Currently for this particular business object there are around 30 unit tests for adding, and 40 unit tests for updating, where 30 of the update tests are the same as the add tests.

Is this normal, or should I be abstracting the common behavior out into a public helper class that is unit tested in isolation, and the two API's just use that helper class instead of a private method that has the implementation?

What is considered a best practice for these situations?

Was it helpful?

Solution

First of all, it's important to understand why you want to cover those methods by unit tests, because that's going to influence the answer. Only you and your team knows this, but if we assume that at least part of the motivation for unit testing is to get a trustworthy regression test suite, you should test the observable behaviour of the System Under Test (SUT).

In other words, unit tests should be black box tests. The tests shouldn't know about the implementation details of the SUT. Thus, the naive conclusion you could draw from this is that if you have duplicate behaviour, you should also have duplicate test code.

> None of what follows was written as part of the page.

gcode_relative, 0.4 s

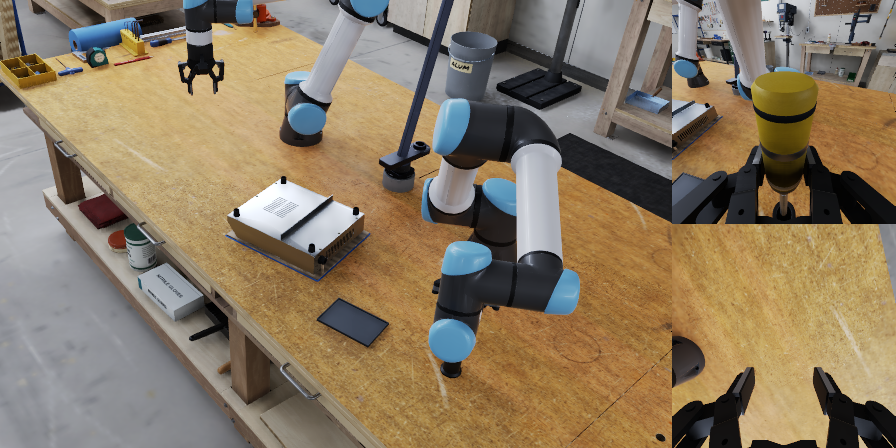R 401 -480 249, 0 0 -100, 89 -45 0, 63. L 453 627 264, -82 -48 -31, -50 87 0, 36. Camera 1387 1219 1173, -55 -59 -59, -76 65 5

However, the more complex your system becomes, and the more it relies on common behaviour and strategies, the harder it becomes to implement this testing strategy. This is because you'll have a combinatorial explosion of possible ways through the system. J.B. Rainsberger explains it better than I do.

A better alternative is often to listen to your tests (a concept popularized by GOOS). In this case, it sounds like it would be valuable to extract the common behaviour into a public method. This, however, doesn't itself solve the problem of combinatorial explosion. While you can now test the common behaviour in isolation, you also need to prove that the two original methods (Add and Update) use the new public method (instead of, e.g., some copy-and-pasted code).

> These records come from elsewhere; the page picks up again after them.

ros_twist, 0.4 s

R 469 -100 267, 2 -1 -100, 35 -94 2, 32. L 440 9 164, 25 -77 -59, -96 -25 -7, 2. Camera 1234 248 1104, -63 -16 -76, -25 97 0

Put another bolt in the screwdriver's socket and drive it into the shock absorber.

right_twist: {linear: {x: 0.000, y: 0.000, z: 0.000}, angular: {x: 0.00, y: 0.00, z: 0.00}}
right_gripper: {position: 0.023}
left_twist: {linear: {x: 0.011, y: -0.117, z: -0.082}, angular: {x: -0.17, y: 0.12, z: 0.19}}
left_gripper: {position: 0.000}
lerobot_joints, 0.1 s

The best way to do that is to compose the methods with the new Strategy:

public class Host<T>
{
    private readonly IHelper<T> helper;

    public Host(IHelper<T> helper)
    {
        this.helper = helper;
    }

    public void Add(T item)
    {
        // Do something
        this.helper.AddOrUpdate(item);
        // Do something else
    }

    public void Update(T item)
    {
        // Do something
        this.helper.AddOrUpdate(item);
        // Do something else
    }
}

(Obviously, you'll need to give the types and methods better names.)

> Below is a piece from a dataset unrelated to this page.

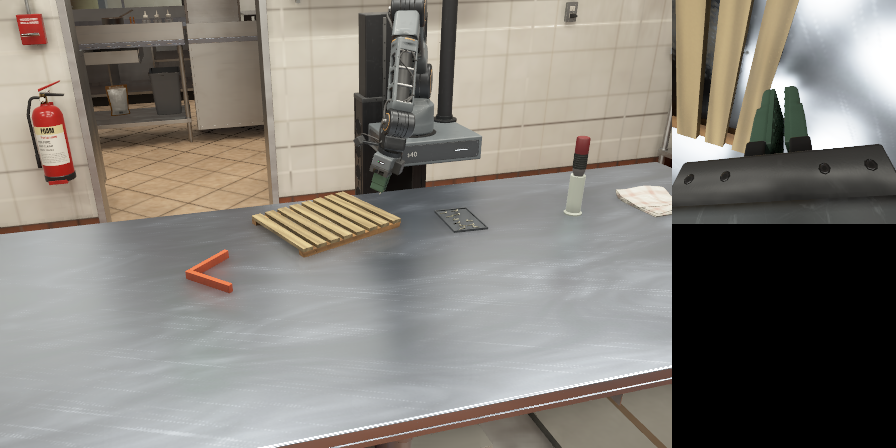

This enables you to use Behaviour Verification to prove that the Add and Update methods correctly use the AddOrUpdate method:

[TestMethod]
public void AddT_HasBehaviorA() 
{
    var mock = new Mock<IHelper<object>>();
    var sut = new Host<object>(mock.Object);
    var item = new object();

    sut.Add(item);

    mock.Verify(h => h.AddOrUpdate(item));
}

[TestMethod]
public void UpdateT_HasBehaviorA() 
{ 
    var mock = new Mock<IHelper<object>>();
    var sut = new Host<object>(mock.Object);
    var item = new object();

    sut.Update(item);

    mock.Verify(h => h.AddOrUpdate(item));
}

OTHER TIPS

It is a good practice to avoid duplication as much as possible. This aids code readability and maintainability (and probably other *ablilities ;-)). It also makes testing easier as you can start to test the common functionality in one place and not have to have so many duplicate tests. Also, duplication in tests is bad as well.

Another best practice is to only write unit tests for functionality that has unique logic. If in your Add and Update methods, you are only calling another method, there is no need to write unit tests at that level, you should be focusing on the called method.

Which brings up back to the initial point of not duplicating code and if you have private methods that share duplicate code, it may be a good idea to break it out into something else that you can run tests against.

"Since a lot of the core logic is the same between both, but not all; they are different."

I think you should have separate unit tests for these, because as you say they are not exactly the same. Also, what if you later change the implementation to call two different methods? Then your unit tests will only be testing one of them because they are coupled to the implementation detail of the two methods. The tests will pass, but you may have introduced a bug.

I think a better approach is to test both methods but add helper methods/classes to do the common work.